The Foley catheter, whilst primarily utilized for urethral catheterization, has also been described throughout the literature as an adjunct for the management of major haemorrhage. The use of the Foley catheter to provide balloon tamponade in the context of acute bleeding was first described in the 1960s by Taylor & Williams and has remained a useful weapon in the arsenal of surgeons for the management of major haemorrhage ever since . Whilst there are some reports of Foley catheter balloon tamponade being employed to control iatrogenic bleeding, the literature describes Foley catheter balloon tamponade being employed almost exclusively in the context of trauma, predominately penetrating injuries to the heart and also to vessels of the head & neck.
When digital pressure is insufficient to control major bleeding and immediate haemorrhage control is required, Foley catheter balloon tamponade can be employed. Without the temporary haemostasis provided by this adjunct one of the only remaining options in this scenario is to attempt to suture the defect. A poorly-visualized operating field (compromised by ongoing substantial bleeding) compounded by the risk of causing further damage (inadvertent damage to coronary arteries or worsening the extent of an injury to an extremely delicate and friable pulmonary artery) means that suturing is rarely a viable option in this salvage scenario and is particularly risky in inexperienced hands.

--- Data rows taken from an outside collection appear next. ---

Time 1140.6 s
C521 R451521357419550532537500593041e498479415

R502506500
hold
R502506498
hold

Morbidity and mortality are extremely high in these cases when definitive haemorrhage control is not achieved in the early stages. Multiple case reports and case series detailing penetrating cardiac injuries describe superior outcomes when the management of these patients includes Foley catheter balloon tamponade. Use of the Foley catheter for balloon tamponade has also been described in penetrating neck and maxillofacial injuries and has been shown to be superior to conservative management in this patient population [7-10].

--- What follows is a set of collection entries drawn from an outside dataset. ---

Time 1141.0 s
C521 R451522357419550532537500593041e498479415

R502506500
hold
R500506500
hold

Whilst cardiac trauma and major head & neck trauma is the main environment in which Foley catheter balloon tamponade is encountered, there are experiences reported of its use in iatrogenic injury. However, we were unable to find any instances of iatrogenic pulmonary artery bleeding controlled in this manner and hence this is the first case report to describe the use of the Foley catheter to control iatrogenic damage to the pulmonary artery.

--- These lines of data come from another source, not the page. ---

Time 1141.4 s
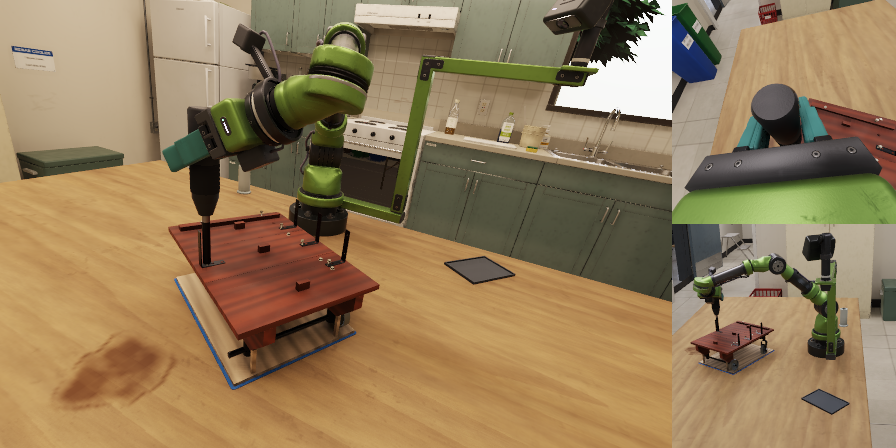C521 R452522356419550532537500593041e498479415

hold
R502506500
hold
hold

The use of the Foley catheter to provide balloon tamponade in severe haemorrhage is well established and well reported. Whilst the majority of these reports refer to its use in the management of trauma, there are also reports of its use in the management of iatrogenic injury. We report for the first time the successful use of Foley catheter balloon tamponade in the management of major thoracic bleeding following iatrogenic pulmonary artery injury in unfavourable operating conditions with limited alternative options. We feel it is important that this approach is recognized as a safe and effective method of dealing with intra-operative bleeding encountered during thoracic surgery.
We received no funding and there is no conflict of interest.